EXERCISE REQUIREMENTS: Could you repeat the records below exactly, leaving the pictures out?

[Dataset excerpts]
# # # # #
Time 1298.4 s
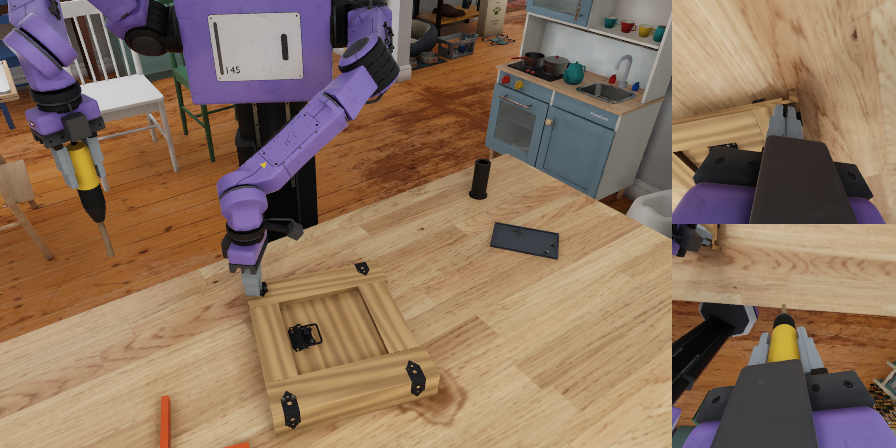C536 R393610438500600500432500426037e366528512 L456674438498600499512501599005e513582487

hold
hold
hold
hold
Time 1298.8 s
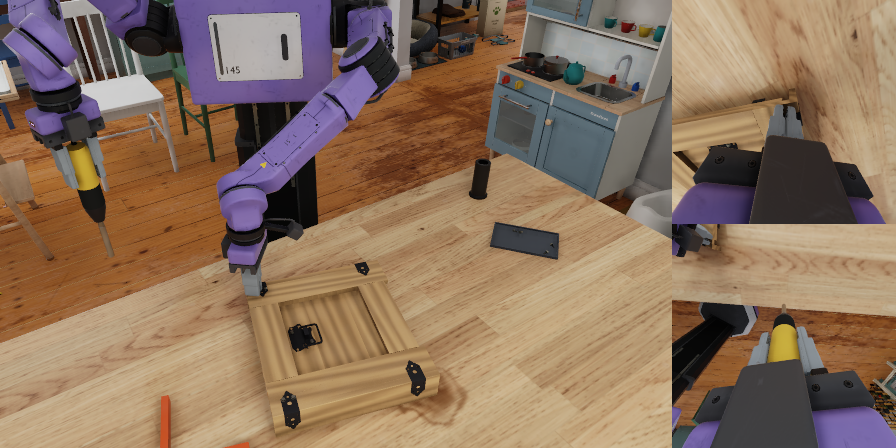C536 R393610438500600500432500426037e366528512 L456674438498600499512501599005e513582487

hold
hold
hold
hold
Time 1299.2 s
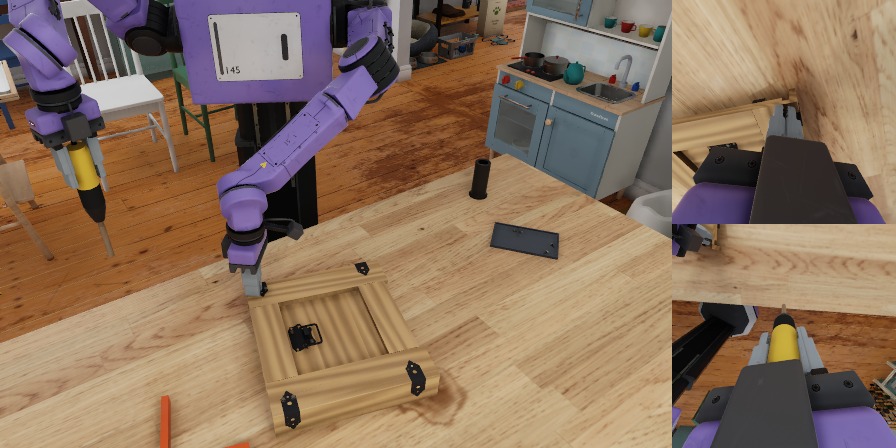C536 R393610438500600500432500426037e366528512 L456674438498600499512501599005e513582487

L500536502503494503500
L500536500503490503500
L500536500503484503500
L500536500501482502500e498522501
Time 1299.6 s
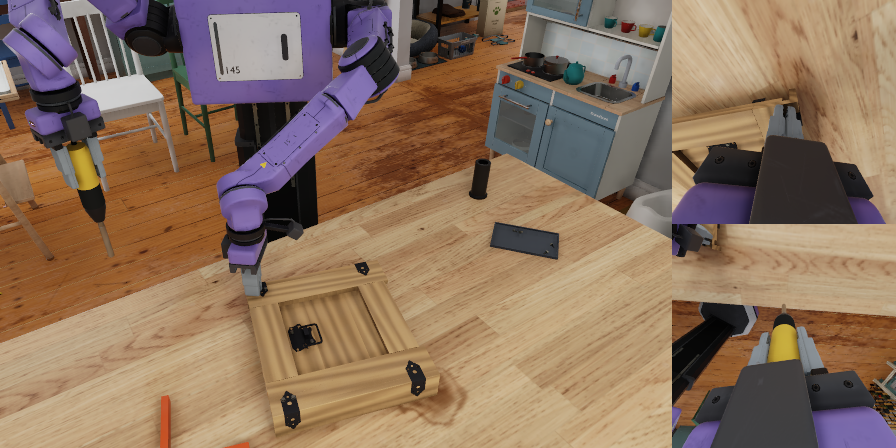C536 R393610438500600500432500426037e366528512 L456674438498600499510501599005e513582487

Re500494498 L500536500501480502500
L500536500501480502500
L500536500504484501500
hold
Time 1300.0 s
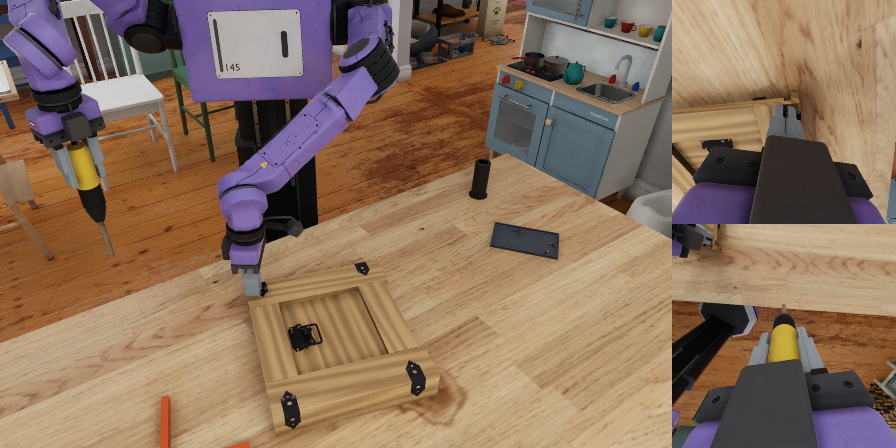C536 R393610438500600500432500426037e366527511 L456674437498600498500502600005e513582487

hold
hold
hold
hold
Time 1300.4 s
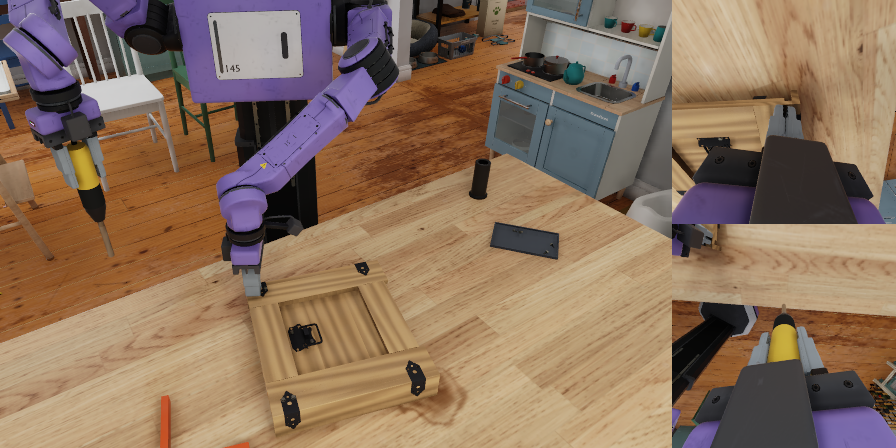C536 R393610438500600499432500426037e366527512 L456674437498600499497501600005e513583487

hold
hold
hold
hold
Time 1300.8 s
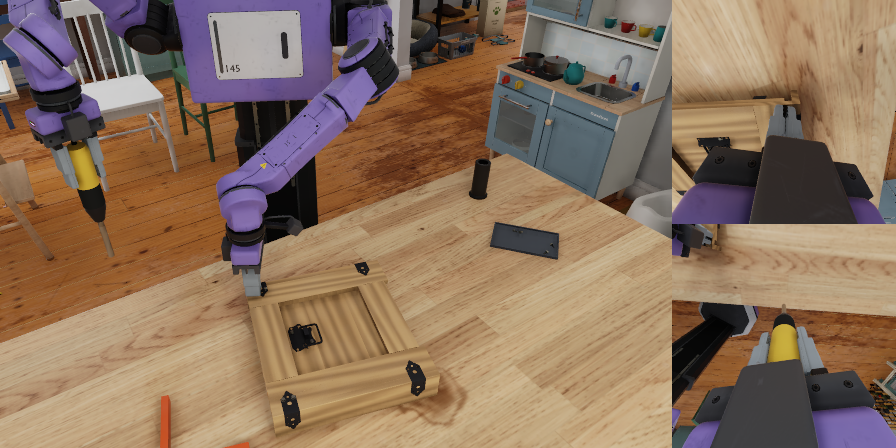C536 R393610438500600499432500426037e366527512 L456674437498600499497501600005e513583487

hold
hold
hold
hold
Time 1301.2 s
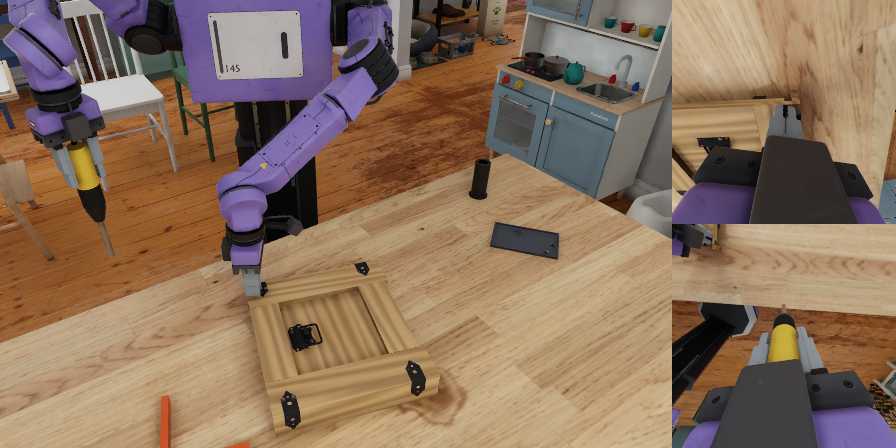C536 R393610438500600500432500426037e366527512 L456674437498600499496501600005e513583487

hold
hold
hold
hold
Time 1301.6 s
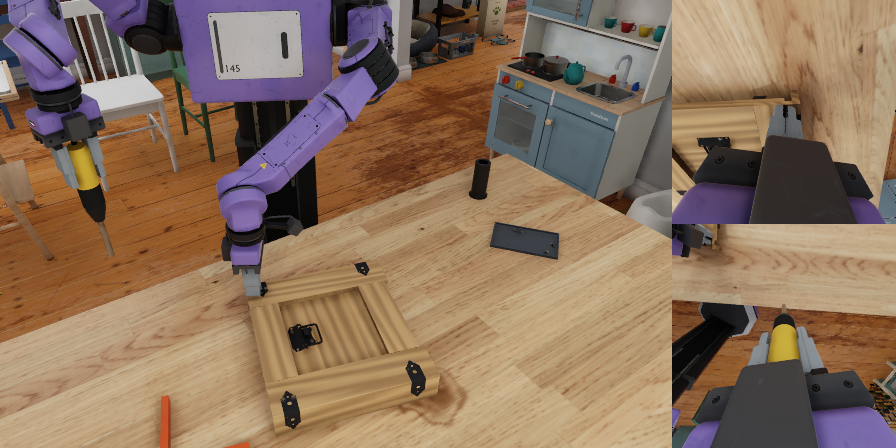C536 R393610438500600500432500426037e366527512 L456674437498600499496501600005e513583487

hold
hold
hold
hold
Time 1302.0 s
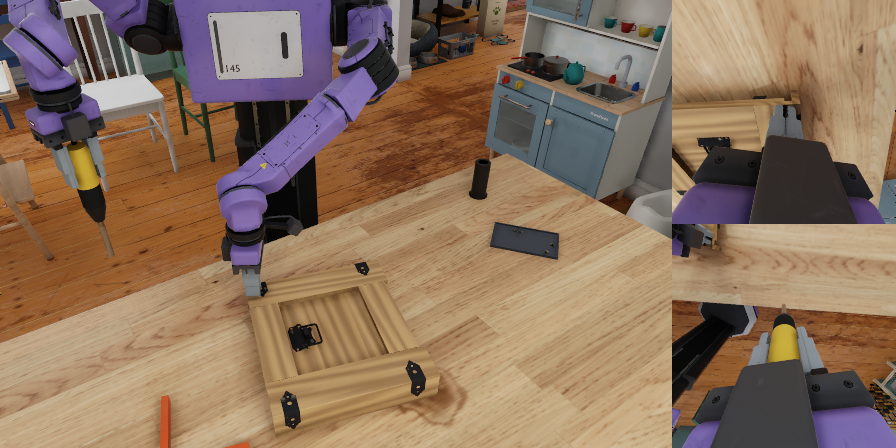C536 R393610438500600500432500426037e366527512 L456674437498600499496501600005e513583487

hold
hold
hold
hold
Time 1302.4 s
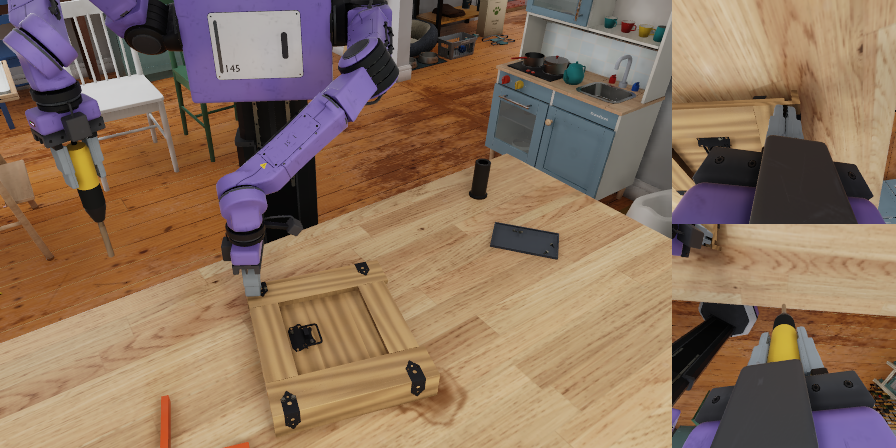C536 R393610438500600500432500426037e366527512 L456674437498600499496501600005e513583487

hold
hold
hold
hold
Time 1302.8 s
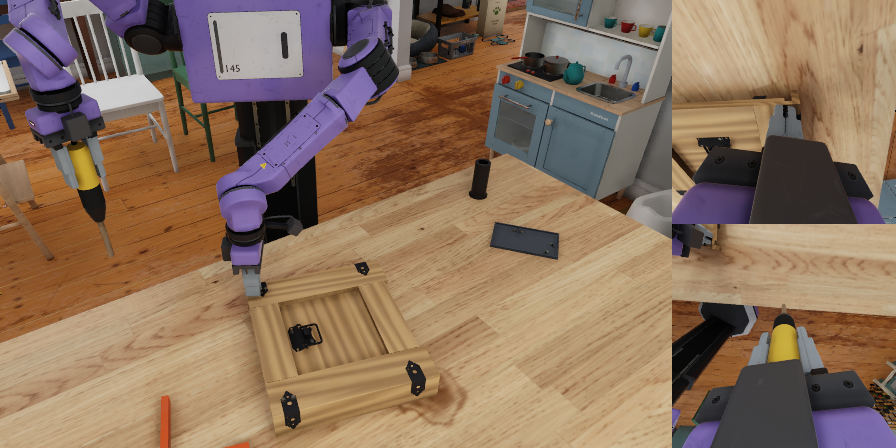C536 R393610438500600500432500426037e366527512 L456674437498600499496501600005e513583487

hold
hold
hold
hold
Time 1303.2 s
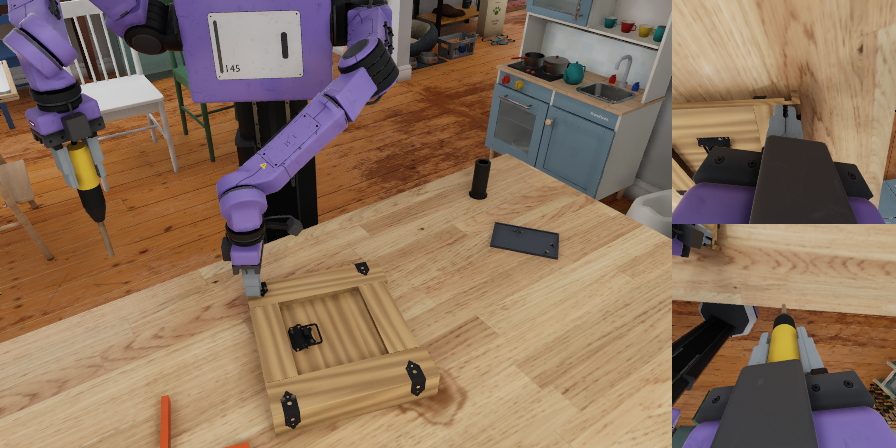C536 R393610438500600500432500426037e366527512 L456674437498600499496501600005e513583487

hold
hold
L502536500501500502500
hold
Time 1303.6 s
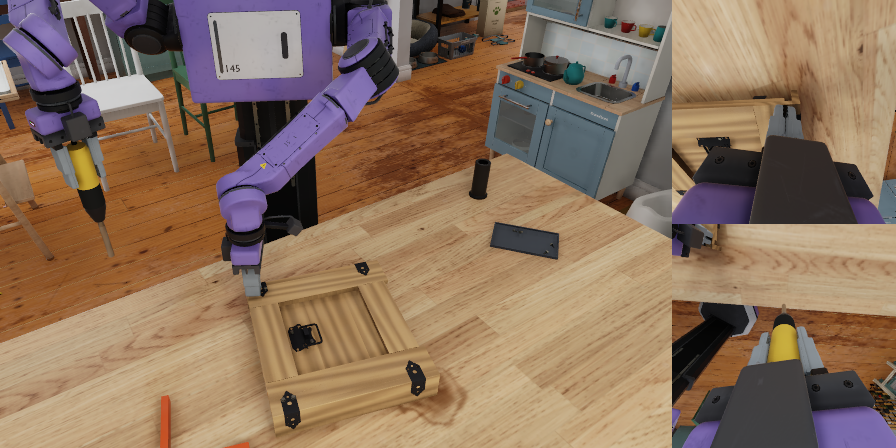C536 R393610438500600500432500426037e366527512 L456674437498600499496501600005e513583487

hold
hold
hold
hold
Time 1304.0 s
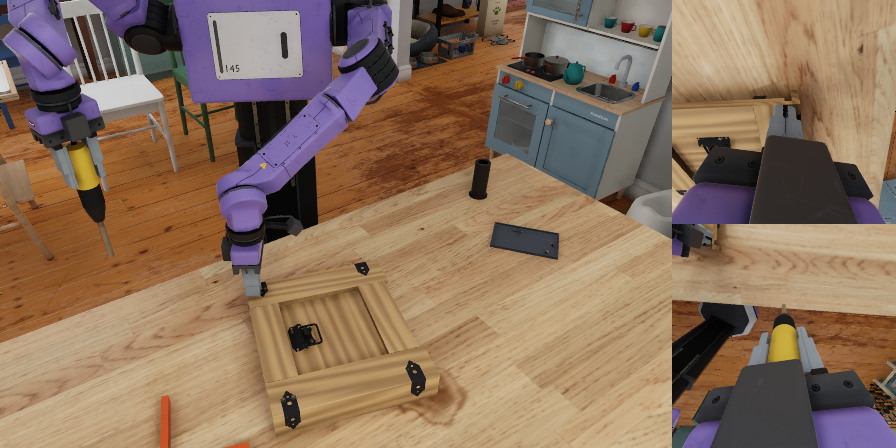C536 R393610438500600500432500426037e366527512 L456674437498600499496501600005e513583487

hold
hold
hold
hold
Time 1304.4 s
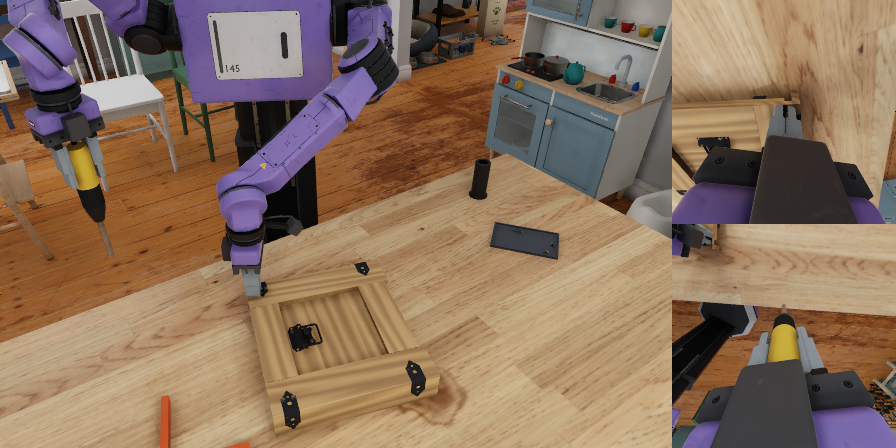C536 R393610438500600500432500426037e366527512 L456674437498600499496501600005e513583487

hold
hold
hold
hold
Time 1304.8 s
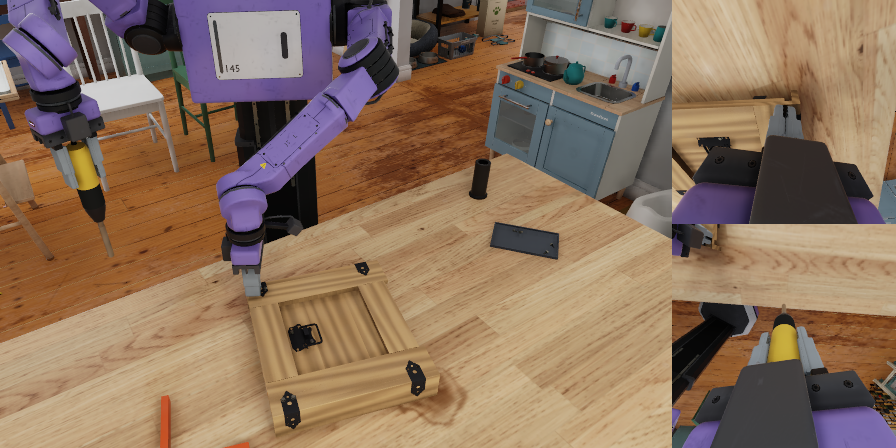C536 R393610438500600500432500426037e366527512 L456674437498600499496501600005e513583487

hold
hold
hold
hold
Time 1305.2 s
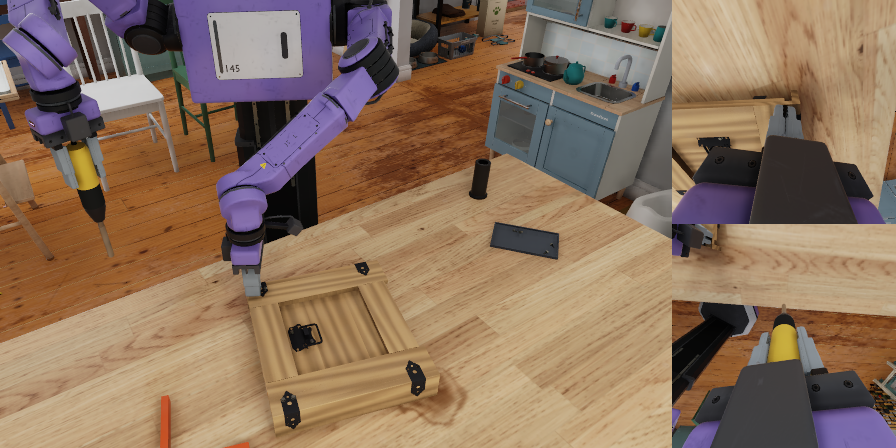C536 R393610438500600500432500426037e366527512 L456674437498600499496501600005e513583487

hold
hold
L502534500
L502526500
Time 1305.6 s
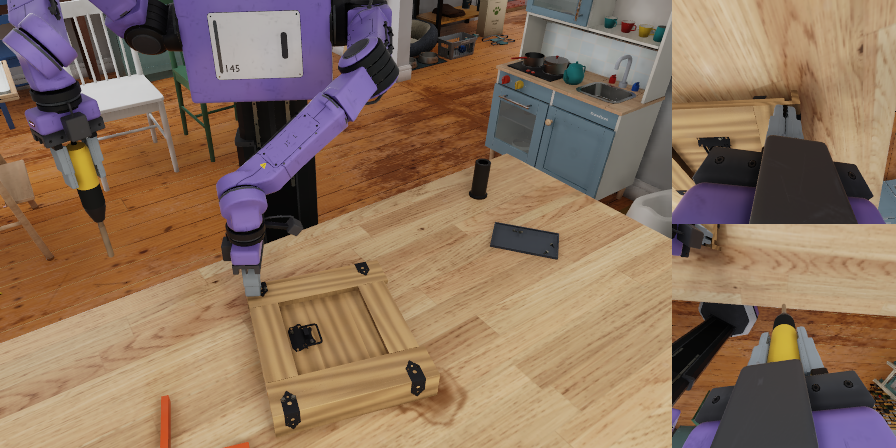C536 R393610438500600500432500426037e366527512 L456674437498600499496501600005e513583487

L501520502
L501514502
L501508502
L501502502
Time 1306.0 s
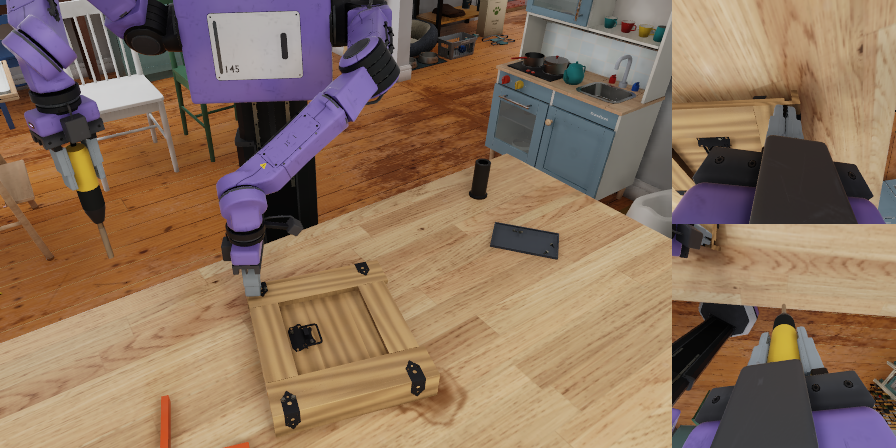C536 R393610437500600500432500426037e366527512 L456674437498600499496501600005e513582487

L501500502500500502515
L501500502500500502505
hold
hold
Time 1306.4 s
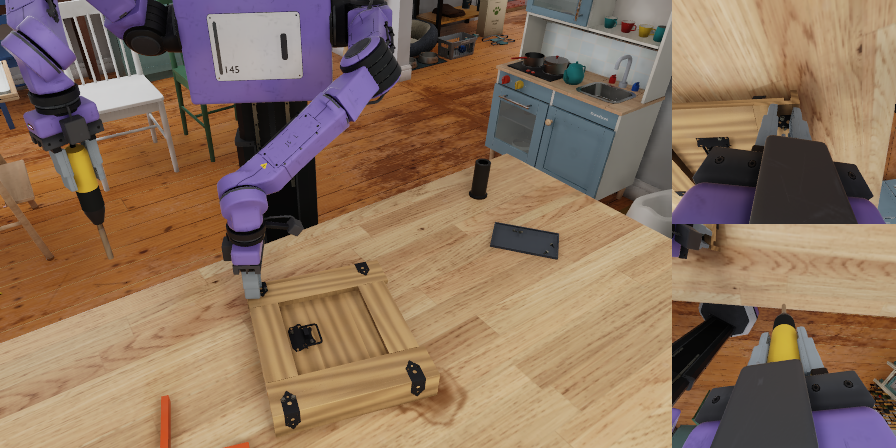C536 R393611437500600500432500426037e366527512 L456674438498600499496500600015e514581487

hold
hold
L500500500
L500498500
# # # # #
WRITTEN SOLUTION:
Time 1298.4 s
C536 R393610438500600500432500426037e366528512 L456674438498600499512501599005e513582487

hold
hold
hold
hold
Time 1298.8 s
C536 R393610438500600500432500426037e366528512 L456674438498600499512501599005e513582487

hold
hold
hold
hold
Time 1299.2 s
C536 R393610438500600500432500426037e366528512 L456674438498600499512501599005e513582487

L500536502503494503500
L500536500503490503500
L500536500503484503500
L500536500501482502500e498522501
Time 1299.6 s
C536 R393610438500600500432500426037e366528512 L456674438498600499510501599005e513582487

Re500494498 L500536500501480502500
L500536500501480502500
L500536500504484501500
hold
Time 1300.0 s
C536 R393610438500600500432500426037e366527511 L456674437498600498500502600005e513582487

hold
hold
hold
hold
Time 1300.4 s
C536 R393610438500600499432500426037e366527512 L456674437498600499497501600005e513583487

hold
hold
hold
hold
Time 1300.8 s
C536 R393610438500600499432500426037e366527512 L456674437498600499497501600005e513583487

hold
hold
hold
hold
Time 1301.2 s
C536 R393610438500600500432500426037e366527512 L456674437498600499496501600005e513583487

hold
hold
hold
hold
Time 1301.6 s
C536 R393610438500600500432500426037e366527512 L456674437498600499496501600005e513583487

hold
hold
hold
hold
Time 1302.0 s
C536 R393610438500600500432500426037e366527512 L456674437498600499496501600005e513583487

hold
hold
hold
hold
Time 1302.4 s
C536 R393610438500600500432500426037e366527512 L456674437498600499496501600005e513583487

hold
hold
hold
hold
Time 1302.8 s
C536 R393610438500600500432500426037e366527512 L456674437498600499496501600005e513583487

hold
hold
hold
hold
Time 1303.2 s
C536 R393610438500600500432500426037e366527512 L456674437498600499496501600005e513583487

hold
hold
L502536500501500502500
hold
Time 1303.6 s
C536 R393610438500600500432500426037e366527512 L456674437498600499496501600005e513583487

hold
hold
hold
hold
Time 1304.0 s
C536 R393610438500600500432500426037e366527512 L456674437498600499496501600005e513583487

hold
hold
hold
hold
Time 1304.4 s
C536 R393610438500600500432500426037e366527512 L456674437498600499496501600005e513583487

hold
hold
hold
hold
Time 1304.8 s
C536 R393610438500600500432500426037e366527512 L456674437498600499496501600005e513583487

hold
hold
hold
hold
Time 1305.2 s
C536 R393610438500600500432500426037e366527512 L456674437498600499496501600005e513583487

hold
hold
L502534500
L502526500
Time 1305.6 s
C536 R393610438500600500432500426037e366527512 L456674437498600499496501600005e513583487

L501520502
L501514502
L501508502
L501502502
Time 1306.0 s
C536 R393610437500600500432500426037e366527512 L456674437498600499496501600005e513582487

L501500502500500502515
L501500502500500502505
hold
hold
Time 1306.4 s
C536 R393611437500600500432500426037e366527512 L456674438498600499496500600015e514581487

hold
hold
L500500500
L500498500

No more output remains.